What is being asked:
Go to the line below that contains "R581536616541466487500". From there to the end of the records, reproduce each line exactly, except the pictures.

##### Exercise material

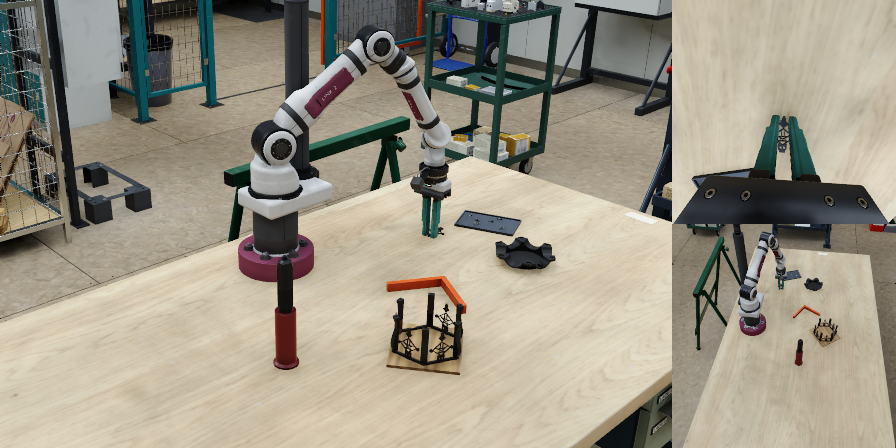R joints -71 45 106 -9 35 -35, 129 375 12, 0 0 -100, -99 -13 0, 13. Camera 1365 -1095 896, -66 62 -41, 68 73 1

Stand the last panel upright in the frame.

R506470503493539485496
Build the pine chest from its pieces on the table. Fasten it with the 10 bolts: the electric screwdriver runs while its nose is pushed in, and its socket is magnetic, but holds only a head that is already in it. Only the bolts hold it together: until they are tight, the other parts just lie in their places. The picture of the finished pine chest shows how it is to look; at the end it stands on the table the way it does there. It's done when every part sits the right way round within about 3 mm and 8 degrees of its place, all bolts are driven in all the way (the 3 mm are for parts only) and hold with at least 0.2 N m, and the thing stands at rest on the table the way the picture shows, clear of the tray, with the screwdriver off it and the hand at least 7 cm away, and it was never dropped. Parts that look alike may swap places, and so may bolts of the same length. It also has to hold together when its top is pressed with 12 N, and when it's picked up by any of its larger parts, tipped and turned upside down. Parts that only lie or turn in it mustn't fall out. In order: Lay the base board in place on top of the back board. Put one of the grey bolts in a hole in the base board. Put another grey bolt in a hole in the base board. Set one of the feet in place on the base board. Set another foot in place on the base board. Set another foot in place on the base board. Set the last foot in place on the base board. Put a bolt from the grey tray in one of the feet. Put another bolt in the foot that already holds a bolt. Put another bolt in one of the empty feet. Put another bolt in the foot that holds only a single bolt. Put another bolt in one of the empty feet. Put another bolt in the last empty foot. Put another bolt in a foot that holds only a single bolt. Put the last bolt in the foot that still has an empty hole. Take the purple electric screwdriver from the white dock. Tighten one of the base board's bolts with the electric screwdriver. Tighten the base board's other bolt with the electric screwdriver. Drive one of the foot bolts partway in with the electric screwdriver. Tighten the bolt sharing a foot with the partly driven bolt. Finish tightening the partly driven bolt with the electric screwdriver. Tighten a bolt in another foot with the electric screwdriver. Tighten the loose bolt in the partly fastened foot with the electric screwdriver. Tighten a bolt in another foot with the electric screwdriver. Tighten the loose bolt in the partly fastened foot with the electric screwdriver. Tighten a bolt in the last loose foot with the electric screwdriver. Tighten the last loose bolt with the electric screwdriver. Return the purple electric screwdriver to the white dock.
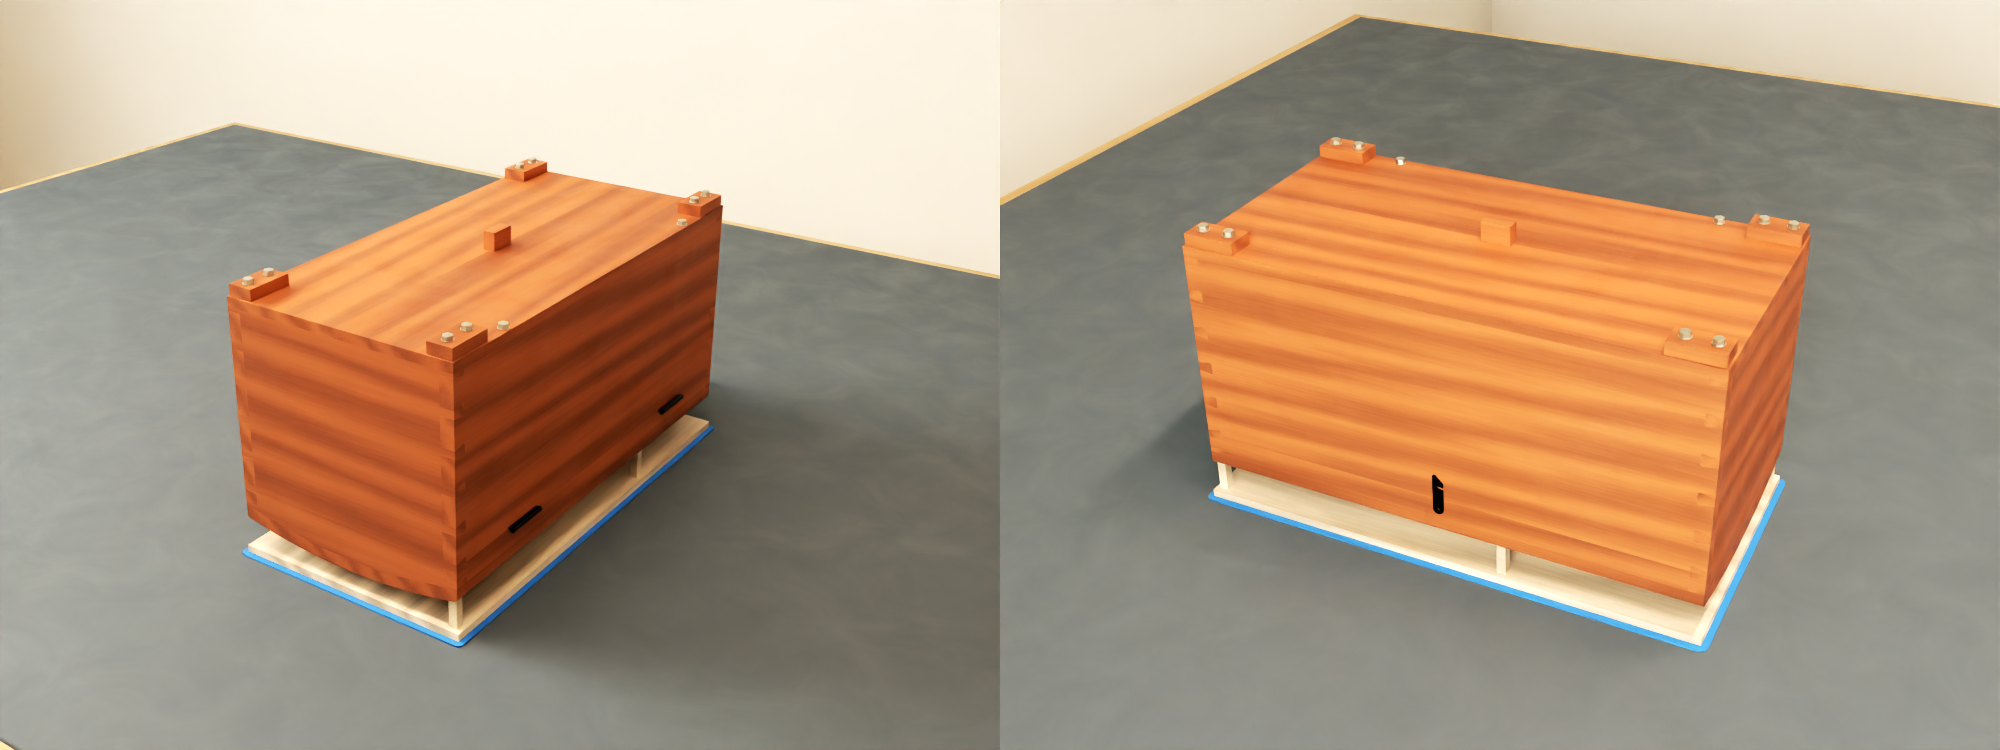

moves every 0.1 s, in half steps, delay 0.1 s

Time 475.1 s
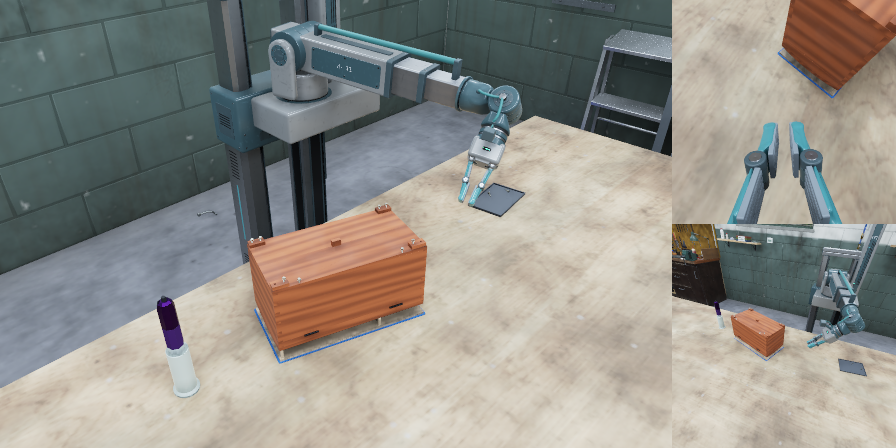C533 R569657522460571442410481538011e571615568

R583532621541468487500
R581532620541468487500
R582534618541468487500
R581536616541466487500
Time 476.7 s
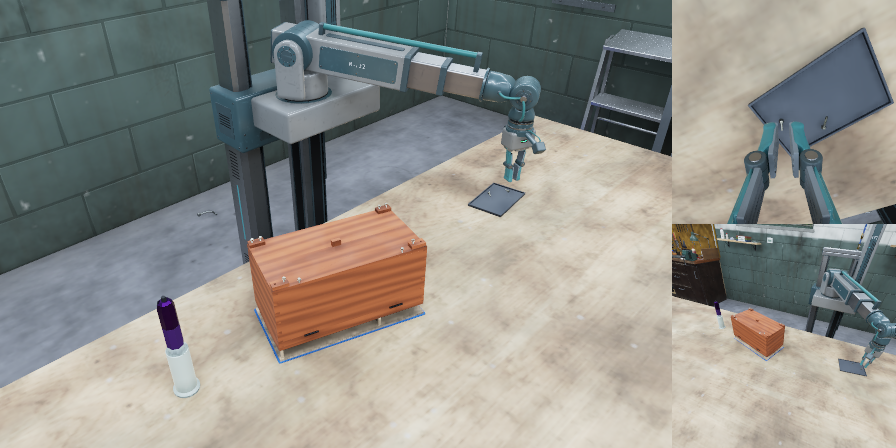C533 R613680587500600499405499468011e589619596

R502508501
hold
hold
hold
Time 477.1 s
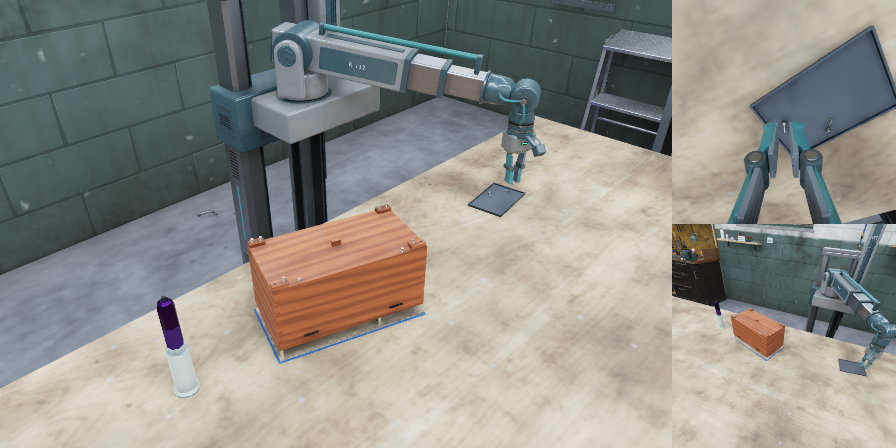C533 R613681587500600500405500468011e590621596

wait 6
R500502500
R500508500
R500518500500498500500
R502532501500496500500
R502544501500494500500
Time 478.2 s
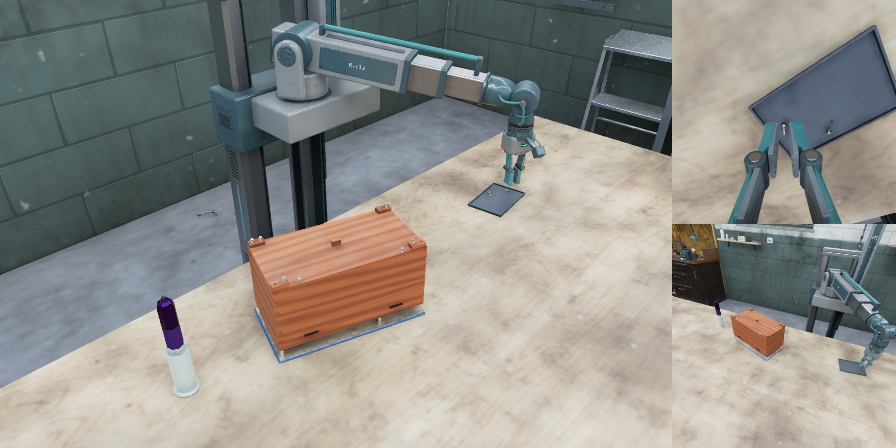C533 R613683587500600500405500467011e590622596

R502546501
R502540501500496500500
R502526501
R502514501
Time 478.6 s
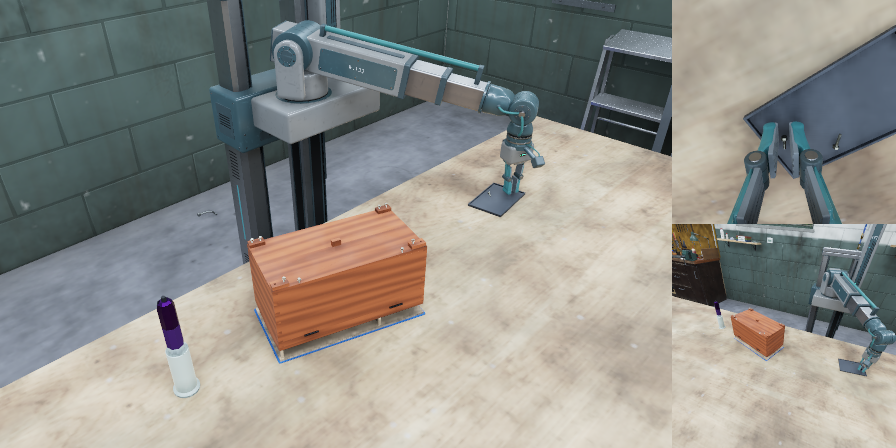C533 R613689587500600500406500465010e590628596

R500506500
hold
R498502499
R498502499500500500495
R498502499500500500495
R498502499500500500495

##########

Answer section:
R581536616541466487500
Time 476.7 s
C533 R613680587500600499405499468011e589619596

R502508501
hold
hold
hold
Time 477.1 s
C533 R613681587500600500405500468011e590621596

wait 6
R500502500
R500508500
R500518500500498500500
R502532501500496500500
R502544501500494500500
Time 478.2 s
C533 R613683587500600500405500467011e590622596

R502546501
R502540501500496500500
R502526501
R502514501
Time 478.6 s
C533 R613689587500600500406500465010e590628596

R500506500
hold
R498502499
R498502499500500500495
R498502499500500500495
R498502499500500500495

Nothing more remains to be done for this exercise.